Première médaillée d’or olympique du saut à ski féminin, en 2012 lors des premiers Jeux Olympiques de la Jeunesse d’hiver à Innsbruck, Sara Takanashi n’a pas connu la réussite à Sotchi en 2014 où elle s’est classée 4e. Mais elle est restée la n°1 mondiale, atteignant à 20 ans les 53 succès en Coupe du monde pour s’adjuger son 4e globe de cristal en 2017, à la poursuite de son rêve d’or aux Jeux de PyeongChang 2018.

Médaillée d’or aux JOJ d’Innsbruck 2012

Née sur une terre de saut à ski, l’île de Hokkaido qui fut le théâtre des Jeux Olympiques d’hiver de 1972 à Sapporo, Sara Takanashi débute sur les tremplins guidée par son père et son frère aîné, tous deux pratiquants de la discipline. « J’ai tout de suite aimé voler comme un oiseau », raconte-t-elle. Dès ses 13 ans, Sara débute sur la Coupe continentale de la FIS qui préfigure la Coupe du monde. A 15 ans, elle remporte le concours de saut des premiers Jeux Olympiques de la Jeunesse d’hiver à Innsbruck 2012 puis le titre de championne du monde junior la même année en battant le record sur le tremplin d’Erzurum en Turquie le 21 février avec un bond mesuré à 110,5m.

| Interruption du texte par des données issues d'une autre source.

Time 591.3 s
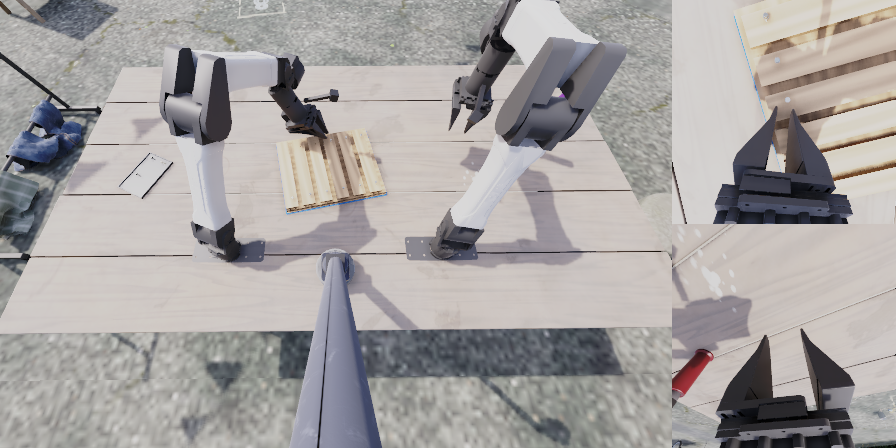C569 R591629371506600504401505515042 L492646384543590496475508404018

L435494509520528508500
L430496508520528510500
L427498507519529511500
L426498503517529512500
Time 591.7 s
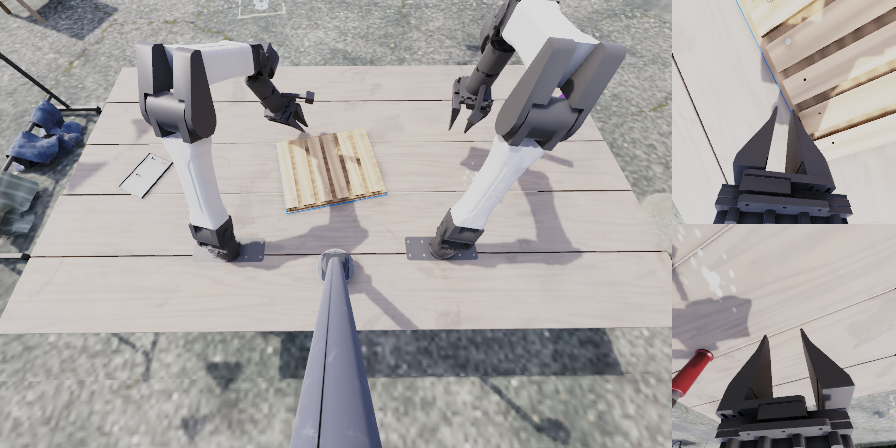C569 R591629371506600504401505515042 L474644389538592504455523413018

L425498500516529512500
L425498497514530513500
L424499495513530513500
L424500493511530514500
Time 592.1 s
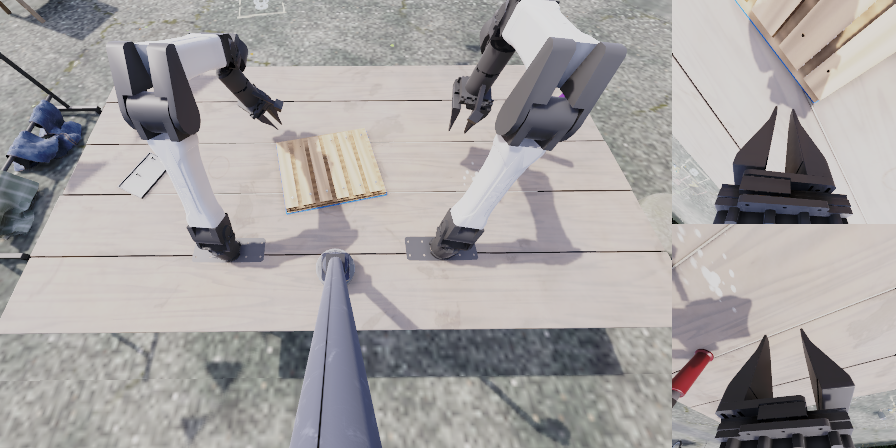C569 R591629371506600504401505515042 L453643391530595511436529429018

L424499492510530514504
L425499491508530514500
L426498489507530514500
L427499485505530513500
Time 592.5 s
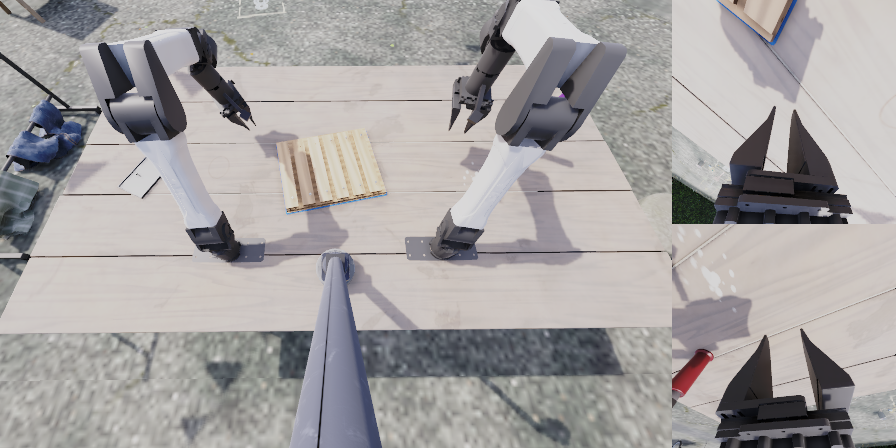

Si elle sait voler très loin, Sara Takanashi reste dans un premier temps pénalisée par ses difficultés à bien exécuter le télémark à la réception, ce qui lui fait souvent perdre des points de « style ». Elle s’applique donc à corriger au mieux cet élément indispensable pour viser la victoire à chaque compétition.

Invaincue en 2013

Lors de la saison 2012-2013, la championne de Kamikawa remporte huit des seize compétitions de la 2e édition de la Coupe du monde féminine, monte treize fois sur le podium et s’adjuge le Globe de cristal à 16 ans, ce qui en fait la plus jeune gagnante individuelle d’un classement général de la FIS. Lors des Championnats du monde de Val Di Fiemme en février 2013, elle prend la médaille d’argent derrière l’Américaine Sarah Hendrickson et remporte le concours par équipe avec Ito Yuki, Ito Daiki et Takeuchi Taku. En août-septembre 2013, elle s’impose également pour la deuxième fois en deux éditions du « Grand Prix d’été » féminin sur les tremplins à revêtement synthétique devant la Française Coline Mattel, en gagnant quatre des six concours de la compétition. Début décembre, avant de démarrer la saison olympique, elle note : « A cette époque de l’année, j’avais toujours un problème aux jambes ou ailleurs. Rien de tout cela cette fois. » Son hiver 2013-2014 démarre sur les chapeaux de roue. En gagnant les trois premières épreuves de la saison. Elle termine l’année 2013 invaincue.

Déception à Sotchi 2014

Dans le mois qui précède les débuts de sa discipline aux Jeux de Sotchi, Sara Takanashi continue sur sa lancée : quatre nouvelles victoires et deux deuxièmes places, plus de 300 points d’avance sur sa première poursuivante au classement de la Coupe du monde, un 2e globe de cristal quasi assuré et un rang de favorite sur le tremplin olympique RusSki Gorki. Malheureusement,  lors de la compétition olympique, le 11 février 2014, elle ne trouve pas réellement ses marques et termine au pied du podium, 4e de la compétition remportée par l’Allemande Carina Vogt. « Je suis venue ici pour donner le meilleur de moi-même. Je suis terriblement déçue de ne pas avoir pu sauter comme je le voulais, les deux fois. J’ai réalisé que j’avais un mental faible. La battante qui est en moi se battra jusqu’au bout, je veux revenir aux Jeux Olympiques meilleure que jamais et faire la fierté de mon pays » dit-elle alors.

Impériale en 2016

Tout en constatant que « le niveau des athlètes féminines de saut à ski s’améliore de plus en plus, donc je dois m’améliorer moi aussi »,  Sara Takanashi poursuit sa domination sur la Coupe du monde féminine. Sa saison 2015-2016 est impériale avec 14 victoires dont 10 à la suite, une 2e place et au pire, une 4e place en 18 épreuves pour s’adjuger son 3e globe de cristal avec 471 points d’avance sur l’Autrichienne vice-championne olympique Daniela Iraschko-Stolz. Elle ne connait cependant pas une pareille réussite dans les Mondiaux de la FIS, 4e à ceux de Falun (Suède) en 2015, médaillée de bronze à Lahti (Finlande) en 2017 derrière Carina Vogt (or) et sa compatriote Yuki Ito (argent), deux fois 3e dans le concours mixte par équipes (2015 et 2017).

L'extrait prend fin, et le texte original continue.